Association between Endometriosis and Polymorphisms of N-acetyl Transferase 2 (NAT2), Glutathione S-transferase M1 (GSTM1) and Cytochrome P450 (CYP) 1A1 Genes in Korean Infertile Patients.
- Author:
Hyun Jeong SONG
;
Jin Hyun JUN
;
Hye Won CHOI
;
Girl HUR
;
Inn Soo KANG
;
Mi Kyoung KOONG
;
Hyoung Song LEE
- Publication Type:Original Article
- Keywords:
Endometriosis;
Polymorphism;
NAT2;
GSTM1;
CYP1A1
- MeSH:
Acetylation;
Alleles;
Classification;
Cytochrome P-450 CYP1A1;
Cytochrome P-450 Enzyme System*;
Cytochromes*;
Digestion;
DNA;
Endometriosis*;
Female;
Genotype;
Glutathione Transferase*;
Glutathione*;
Heterozygote;
Humans;
Laparoscopy;
Polymerase Chain Reaction;
Polymorphism, Restriction Fragment Length;
Transferases*
- From:Korean Journal of Fertility and Sterility
2004;31(2):141-147
- CountryRepublic of Korea
- Language:Korean
-
Abstract:
OBJECTIVE: To investigate the association between endometriosis and polymorphisms of N-acetyl transferase 2 (NAT2), glutathione S-transferase M1 (GSTM1), and cytochrome P450 (CYP) 1A1 genes in Korean infertile patients.
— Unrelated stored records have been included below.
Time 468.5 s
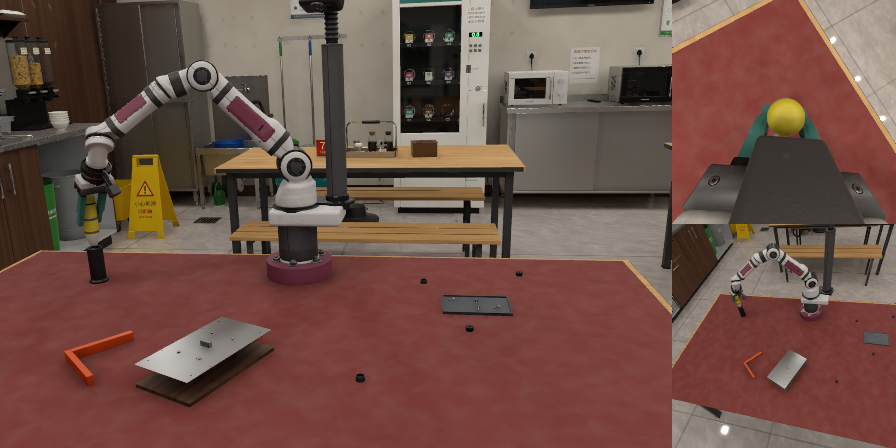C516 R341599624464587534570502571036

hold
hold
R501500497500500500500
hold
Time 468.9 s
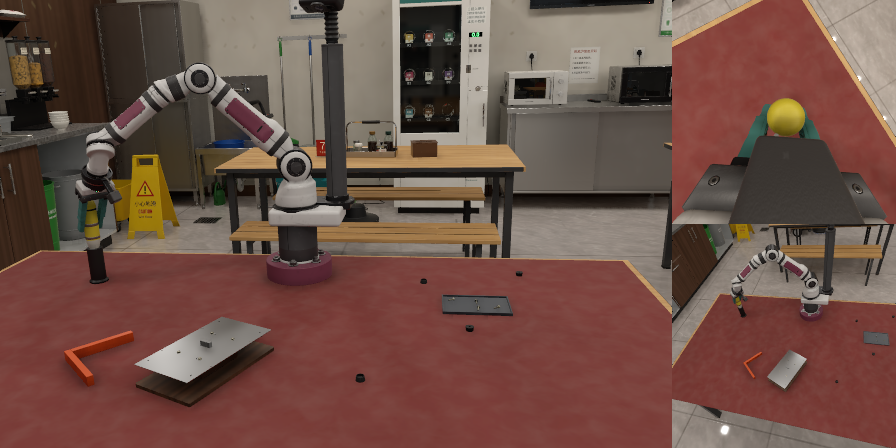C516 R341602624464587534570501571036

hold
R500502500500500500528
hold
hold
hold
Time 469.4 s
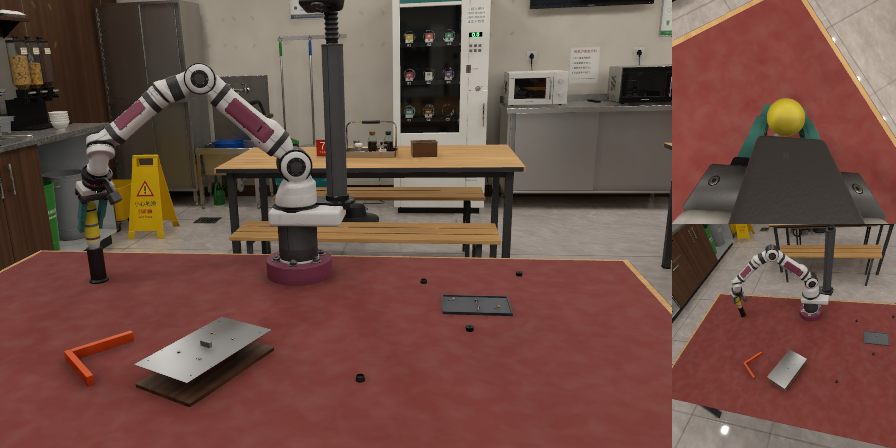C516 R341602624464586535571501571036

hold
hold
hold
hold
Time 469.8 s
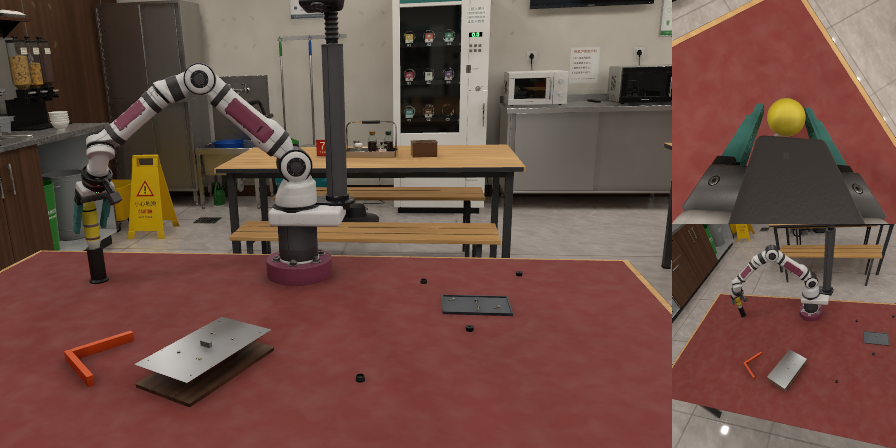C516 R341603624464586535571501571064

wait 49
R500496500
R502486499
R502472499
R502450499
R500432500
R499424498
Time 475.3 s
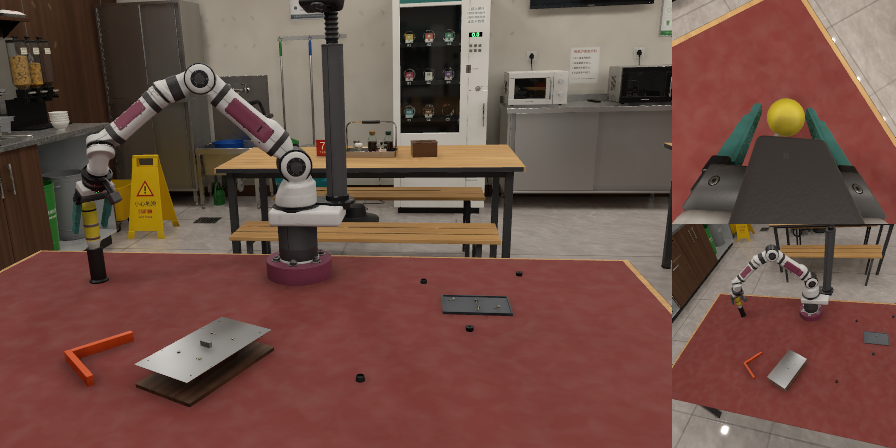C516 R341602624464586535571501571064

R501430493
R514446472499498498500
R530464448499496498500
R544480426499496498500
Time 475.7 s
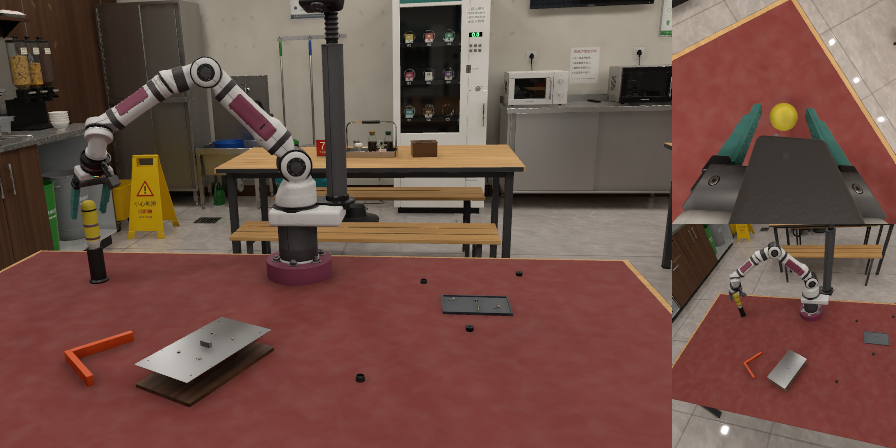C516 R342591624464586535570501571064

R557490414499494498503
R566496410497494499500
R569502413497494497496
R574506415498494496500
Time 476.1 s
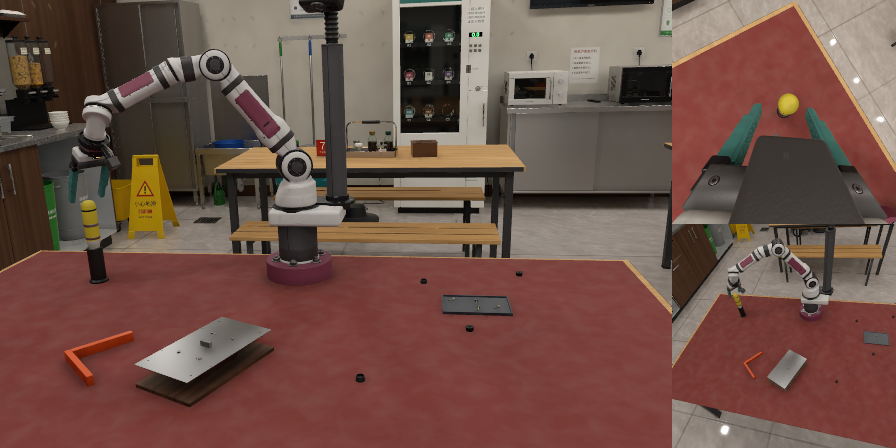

MATERIALS AND METHODS: A total of 303 infertile patients who had undertaken diagnostic laparoscopy during January, 2001 through December, 2003 at Samsung Cheil Hospital enrolled in this study. The patients were grouped according to laparoscopic findings: minimal to mild endometriosis (group I: n=147), moderate to severe endometriosis (group II: n=57), normal pelvic cavity (n=99). Peripheral blood was obtained and genomic DNA was extracted. The genotypes of each genes were analyzed using polymerase chain reaction (PCR) and restriction fragment length polymorphism (RFLP). For NAT2, RFLP was used to detect the wild type (wt) and mutant (mt) alleles, enabling classification into slow (mt/mt) or fast (wt/wt or wt/mt) acetylation genotypes. For GSTM1, PCR was used to distinguish active (+/- or +/+) from null (-/-) genotypes. For CYP1A1, MspI digestion was used to detect the wild type (A1A1), heterozygote (A1A2) or mutant (A2A2) genotypes. RESULTS: The genotype frequencies of NAT2 slow acetylator was 12.8%, 10.9%, 12.8% in group I, group II and control, respectively. The genotype frequencies of GSTM1 null mutation was 55.3%, 41.8%, 53.2% in group I, group II and control, respectively. The genotype frequencies of CYP1A1 MspI polymorphism was 16.3%, 9.1%, 18.1% in group I, group II and control, respectively. No significant difference was observed between endometriosis and normal controls in the genotype frequencies of the NAT2, GSTM1, CYP1A1 MspI polymorphism. CONCLUSION: The NAT2, GSTM1, CYP1A1 gene polymorphism may not be associated with the susceptibility of endometriosis in Korean women.